Time & Location
05 Mar 2023, 10:59 – 11:04
Cape Town, 9 Barron St, Woodstock, Cape Town, 7915, South Africa
About the Exhibition
Opening Hours
Dates: 15 - 25 February 2023
Hours: 11:00 am to 4:00p.m
WADII? (What’s happening) is a curated pop-up exhibition by two Zimbabwean visual artists - Franklyn Dzingai and Wilfred Timire - at the Cape Town Art Residency in Woodstock, Cape Town. This exhibition is presented as a collaboration between Gallery 1957, Africa First, Cape Town Art Residency and artHARARE. The event forms part of the Investec Cape Town Art Fair 2023 VIP program.
When friends or acquaintances meet, the current urban street lingo expressive greeting in Harare is WADII? But it’s more than a greeting, more like a form of care; a ritual and holistic inquiry into one’s state of being and condition of existence. No wonder the works in this exhibition ruminate on portraiture and honorific portraits of personalities and popular culture in African cities. Timire appropriates woven polypropylene bags - ever-present especially in the informal economy - and transforms them into fine art by exquisitely stitching urban muses on them. The street forex bureau money changer makes an appearance, so does Sadio Mane, the African football star. Colourful flat patterns and textures that hint of African fabrics and various motifs of urban pop culture meet and mix in Dzingai’s collage portraits that combine printmaking and archival material. Photographs from family albums are rearchived and re-awakened in his portraits which exude a timeless appeal whilst giving flowers to the tradition of the photo studio. As Simone Weil would have it, ‘attention is one of the rarest and purest forms of generosity.’ In both Timire and Dzingai’s works, the everyday urbanites are centred as icons and muses. We see then anew. These are the icons of the city.

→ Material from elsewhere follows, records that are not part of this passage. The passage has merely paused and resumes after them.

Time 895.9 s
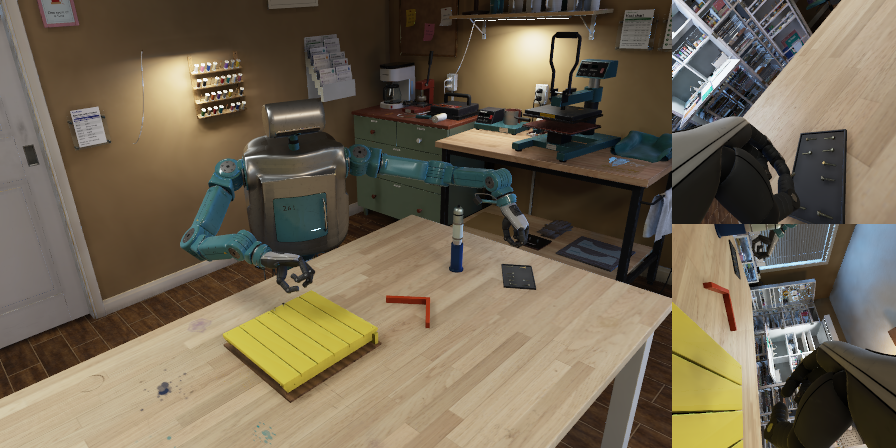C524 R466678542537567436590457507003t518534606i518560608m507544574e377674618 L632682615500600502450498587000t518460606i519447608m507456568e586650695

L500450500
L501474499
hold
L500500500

WADII? puts in conversation Wilfred Timire and Franklyn Dzingai, the two recipients of the artHARARE Africa First Art prize from Zimbabwe who respectively created work on residencies in Accra, Ghana and Cape Town, South Africa. Their respective residences were a catalyst for these works that centre relational aesthetics and convergencies between people, art and the city.